Error in !CheckWGCNAName(seurat_obj, wgcna_name) : invalid argument type
Closed this issue · 2 comments
Hi!
while using "ModuleEigengenes" function in hdWGCNA analysis on single-cell RNA-seq data, I face the following error:
seurat_obj <- ModuleEigengenes(seurat_obj = seurat_obj, group.by.vars = 'DataSet', wgcna_name = 'GBM_PBMC')
Error in !CheckWGCNAName(seurat_obj, wgcna_name) : invalid argument type
I don't understand what's the reason behind this error. Could you help me solve it?
In the following, I attach the previous steps:
> seurat_obj <- readRDS('end-cell-typing-with res 07.rds')
> p <- DimPlot(seurat_obj, group.by='customclassif', label=TRUE) +
+ umap_theme() + ggtitle('GBM_PBMC') + NoLegend()
> p
> # Set up Seurat object for WGCNA
> common_genes <- read.csv(file = 'commonGenes.csv')
> common_genes <- subset(common_genes, select = commons)
> gene_list <- common_genes$commons
> seurat_obj <- SetWGCNAGenes(seurat_obj, gene_list, "GBM_PBMC")
> seurat_obj <- SetupForWGCNA(
+ seurat_obj,
+ features = gene_list, # the gene selection approach
+ wgcna_name = "GBM_PBMC" # the name of the hdWGCNA experiment
+ )
> # construct metacells in each group
> seurat_obj <- MetacellsByGroups(
+ seurat_obj = seurat_obj,
+ assay = 'RNA',
+ group.by = c("customclassif" , "DataSet"), # specify the columns in seurat_obj@meta.data to group by
+ reduction = 'umap', # select the dimensionality reduction to perform KNN on
+ k = 25, # nearest-neighbors parameter
+ max_shared = 10, # maximum number of shared cells between two metacells
+ ident.group = 'customclassif' # set the Idents of the metacell seurat object
+ )
Warning message:
In MetacellsByGroups(seurat_obj = seurat_obj, assay = "RNA", group.by = c("customclassif", :
Removing the following groups that did not meet min_cells: CD8+ NKT-like cells#G, Classical Monocytes#C, Effector CD4+ T cells#D, Effector CD4+ T cells#G, Erythroid-like and erythroid precursor cells#F, HSC/MPP cells#G, Macrophages#A, Memory CD4+ T cells#G, Naive B cells#D, Naive B cells#E, Naive B cells#G, Naive CD4+ T cells#G, Naive CD8+ T cells#A, Naive CD8+ T cells#F, Natural killer cells#G, Progenitor cells#G, γδ-T cells#A, γδ-T cells#B, γδ-T cells#C, γδ-T cells#E
> # normalize metacell expression matrix:
> seurat_obj <- NormalizeMetacells(seurat_obj)
Performing log-normalization
0% 10 20 30 40 50 60 70 80 90 100%
[----|----|----|----|----|----|----|----|----|----|
**************************************************|
> ## Co-expression network analysis
> # Set up the expression matrix
> seurat_obj <- SetDatExpr(
+ seurat_obj,
+ group_name = "CD8+ NKT-like cells", # the name of the group of interest in the group.by column
+ group.by='customclassif', # the metadata column containing the cell type info.

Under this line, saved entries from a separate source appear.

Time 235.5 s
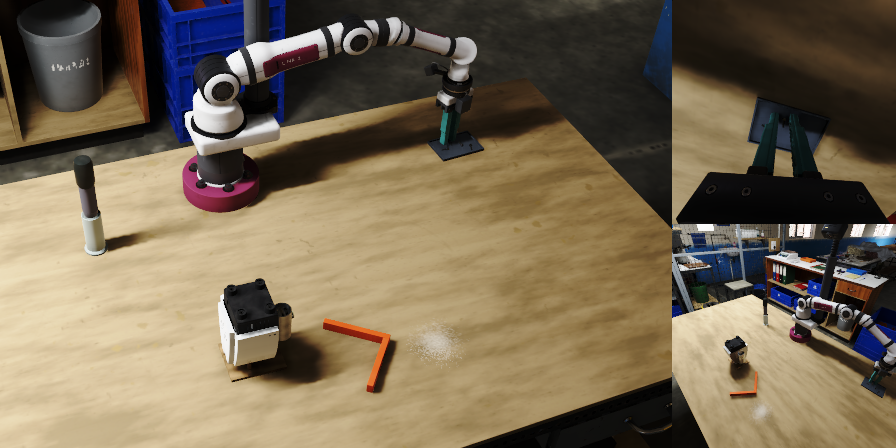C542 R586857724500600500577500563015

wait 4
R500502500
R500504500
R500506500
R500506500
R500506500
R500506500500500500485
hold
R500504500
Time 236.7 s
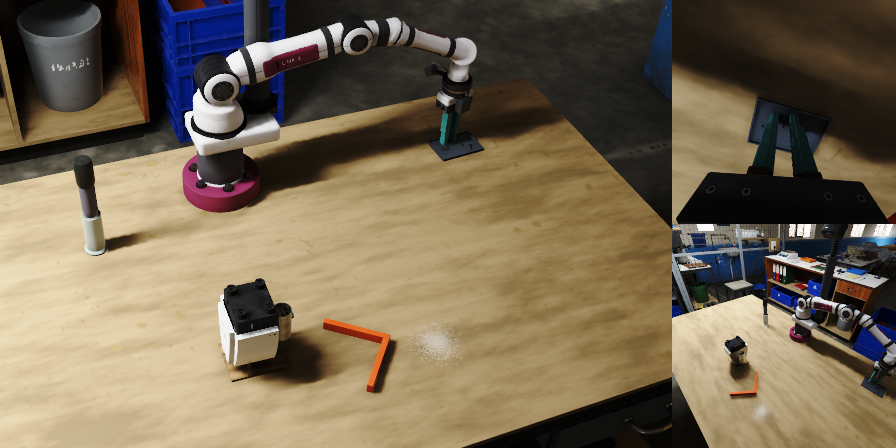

This same column should have also been used in MetacellsByGroups
+ assay = 'RNA', # using RNA assay
+ slot = 'data' # using normalized data
+ )
..Excluding 65 genes from the calculation due to too many missing samples or zero variance.

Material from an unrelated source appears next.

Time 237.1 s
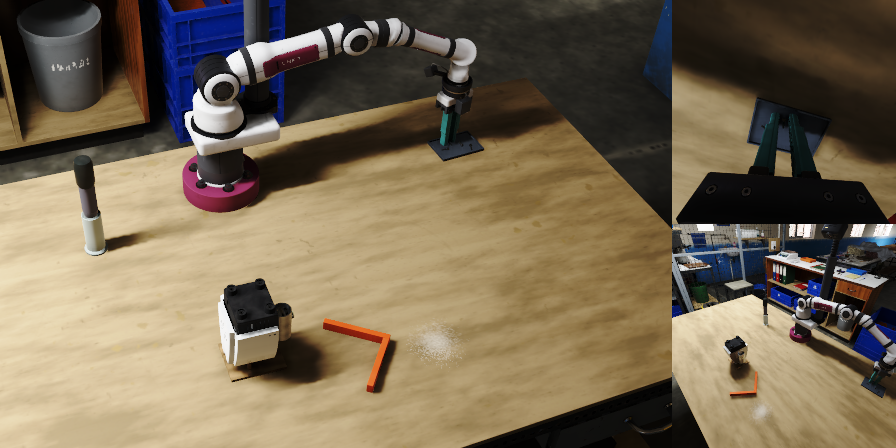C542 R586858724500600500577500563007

> ## Select soft-power threshold
> # Test different soft powers:
> seurat_obj <- TestSoftPowers(
+ seurat_obj,
+ powers = c(seq(1, 10, by = 1), seq(12, 40, by = 2))
+ )
pickSoftThreshold: will use block size 4170.
pickSoftThreshold: calculating connectivity for given powers...

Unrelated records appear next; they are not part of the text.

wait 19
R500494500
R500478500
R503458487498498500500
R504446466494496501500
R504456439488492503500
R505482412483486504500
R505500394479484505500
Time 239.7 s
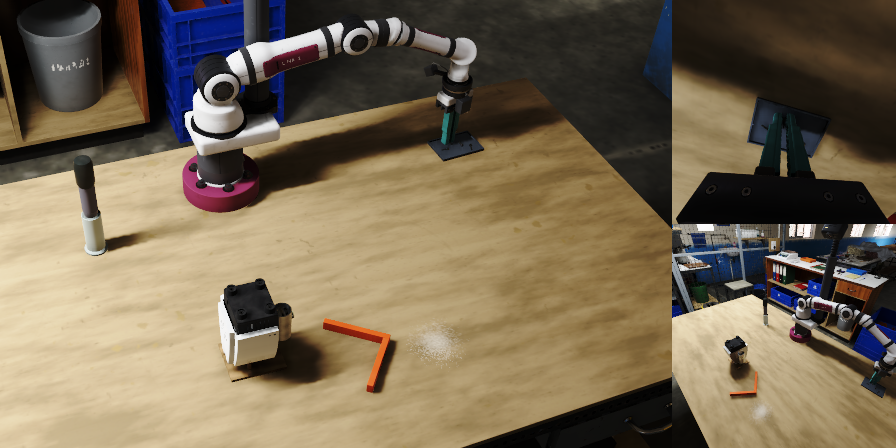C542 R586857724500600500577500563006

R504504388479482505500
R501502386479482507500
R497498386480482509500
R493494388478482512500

..working on genes 1 through 4170 of 10727
..working on genes 4171 through 8340 of 10727
..working on genes 8341 through 10727 of 10727
Power SFT.R.sq slope truncated.R.sq mean.k. median.k. max.k.
1 1 0.250000 11.500 0.870 5440.000 5.46e+03 5880.0
2 2 0.000735 -0.315 0.908 2820.000 2.81e+03 3440.0
3 3 0.198000 -3.610 0.650 1500.000 1.46e+03 2150.0
4 4 0.719000 -4.820 0.836 812.000 7.70e+02 1420.0
5 5 0.950000 -4.740 0.971 450.000 4.15e+02 974.0
6 6 0.969000 -4.120 0.980 255.000 2.26e+02 691.0
7 7 0.976000 -3.530 0.985 148.000 1.25e+02 505.0
8 8 0.976000 -3.080 0.984 88.200 6.99e+01 377.0
9 9 0.985000 -2.700 0.998 54.000 3.95e+01 288.0
10 10 0.982000 -2.420 0.995 34.100 2.26e+01 225.0
11 12 0.978000 -1.950 0.977 14.900 7.62e+00 145.0
12 14 0.986000 -1.690 0.984 7.400 2.69e+00 109.0
13 16 0.989000 -1.540 0.991 4.170 9.80e-01 92.9
14 18 0.987000 -1.430 0.991 2.620 3.72e-01 80.8
15 20 0.989000 -1.350 0.994 1.790 1.44e-01 71.2
16 22 0.981000 -1.290 0.990 1.310 5.80e-02 63.2
17 24 0.977000 -1.240 0.987 1.000 2.36e-02 56.5
18 26 0.980000 -1.200 0.989 0.796 9.80e-03 50.8
19 28 0.977000 -1.190 0.984 0.648 4.17e-03 45.8
20 30 0.965000 -1.180 0.975 0.538 1.79e-03 41.5
21 32 0.968000 -1.170 0.980 0.454 7.86e-04 37.8
22 34 0.957000 -1.170 0.968 0.387 3.48e-04 34.4
23 36 0.958000 -1.150 0.974 0.333 1.58e-04 31.5
24 38 0.960000 -1.140 0.975 0.290 7.15e-05 28.8
25 40 0.961000 -1.130 0.975 0.253 3.30e-05 26.5
> # plot the results:
> plot_list <- PlotSoftPowers(seurat_obj)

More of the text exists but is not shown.